This is an automated email from the ASF dual-hosted git repository.
kaxilnaik pushed a commit to branch main
in repository https://gitbox.apache.org/repos/asf/airflow.git
The following commit(s) were added to refs/heads/main by this push:
new ae2a4fd5044 Fix connection retrieval in `DagProcessorManager` for
bundle initialization (#57459)
ae2a4fd5044 is described below
commit ae2a4fd50442b04346d58383f16fd9fa0de00c26
Author: Dheeraj Turaga <[email protected]>
AuthorDate: Thu Oct 30 17:56:15 2025 -0500
Fix connection retrieval in `DagProcessorManager` for bundle initialization
(#57459)
The dag_processor was unable to retrieve connections from the database,
causing GitHook (and other hooks) to fail with:
AirflowNotFoundException: The conn_id `<conn_id>` isn't defined
Root cause: DagProcessorManager was running in FALLBACK context, which only
loads EnvironmentVariablesBackend, not MetastoreBackend.

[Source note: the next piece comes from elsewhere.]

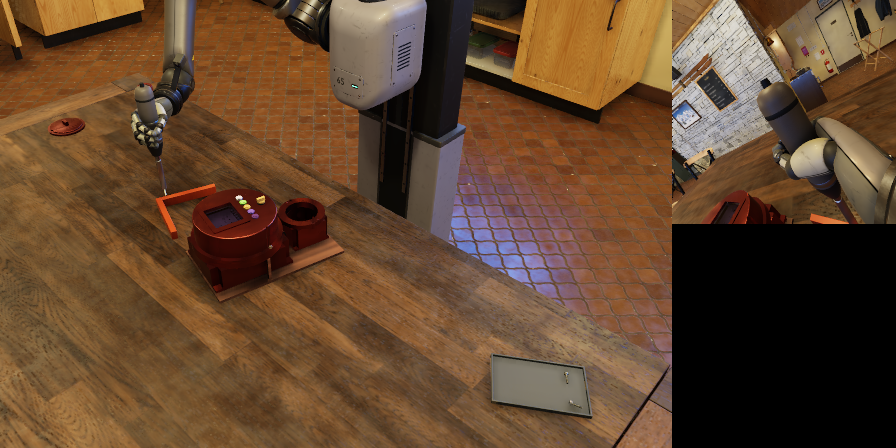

This meant
connections stored in the database were inaccessible.
The `DagProcessorManager` (parent process) needs database access for
connection
retrieval during bundle initialization (e.g., `GitDagBundle.__init__` →
`GitHook`
needs git credentials). Child `DagFileProcessorProcess` instances run user
code
and should remain isolated from direct database access.

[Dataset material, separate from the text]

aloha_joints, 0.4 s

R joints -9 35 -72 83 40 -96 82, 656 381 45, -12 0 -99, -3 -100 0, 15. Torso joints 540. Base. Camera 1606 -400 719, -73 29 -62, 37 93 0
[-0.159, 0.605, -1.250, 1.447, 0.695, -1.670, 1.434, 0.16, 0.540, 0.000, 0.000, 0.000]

This ensures correct secrets backend chains (when no external secrets
backend is configured):
- Manager (parent): `EnvironmentVariablesBackend` → `MetastoreBackend`
(database access)
- Parser (child): `EnvironmentVariablesBackend`
Note: This is temporary until AIP-92 removes direct DB access from
DagProcessorManager.
Long-term, the manager should use the Execution API instead of direct
database access.
Affects: DAG bundle processing with GitHook and any other hooks that rely on
database-stored connections during bundle initialization in the manager
process.
---
airflow-core/src/airflow/dag_processing/manager.py | 10 ++++++++++
airflow-core/src/airflow/dag_processing/processor.py | 4 ++++
2 files changed, 14 insertions(+)
diff --git a/airflow-core/src/airflow/dag_processing/manager.py
b/airflow-core/src/airflow/dag_processing/manager.py
index ff6ff81ab1e..232c0d978ac 100644
--- a/airflow-core/src/airflow/dag_processing/manager.py
+++ b/airflow-core/src/airflow/dag_processing/manager.py
@@ -251,6 +251,16 @@ class DagFileProcessorManager(LoggingMixin):
By processing them in separate processes, we can get parallelism and
isolation
from potentially harmful user code.
"""
+ # TODO: Temporary until AIP-92 removes DB access from
DagProcessorManager.
+ # The manager needs MetastoreBackend to retrieve connections from the
database
+ # during bundle initialization (e.g., GitDagBundle.__init__ → GitHook
needs git credentials).
+ # This marks the manager as "server" context so
ensure_secrets_backend_loaded() provides
+ # MetastoreBackend instead of falling back to
EnvironmentVariablesBackend only.
+ # Child parser processes explicitly override this by setting
_AIRFLOW_PROCESS_CONTEXT=client
+ # in _parse_file_entrypoint() to prevent inheriting server privileges.
+ # Related: https://github.com/apache/airflow/pull/57459
+ os.environ["_AIRFLOW_PROCESS_CONTEXT"] = "server"
+
self.register_exit_signals()
self.log.info("Processing files using up to %s processes at a time ",
self._parallelism)
diff --git a/airflow-core/src/airflow/dag_processing/processor.py
b/airflow-core/src/airflow/dag_processing/processor.py
index bf937eac53f..122b2fd0768 100644
--- a/airflow-core/src/airflow/dag_processing/processor.py
+++ b/airflow-core/src/airflow/dag_processing/processor.py
@@ -174,6 +174,10 @@ def _pre_import_airflow_modules(file_path: str, log:
FilteringBoundLogger) -> No
def _parse_file_entrypoint():
+ # Mark as client-side (runs user DAG code)
+ # Prevents inheriting server context from parent DagProcessorManager
+ os.environ["_AIRFLOW_PROCESS_CONTEXT"] = "client"
+
import structlog
from airflow.sdk.execution_time import comms, task_runner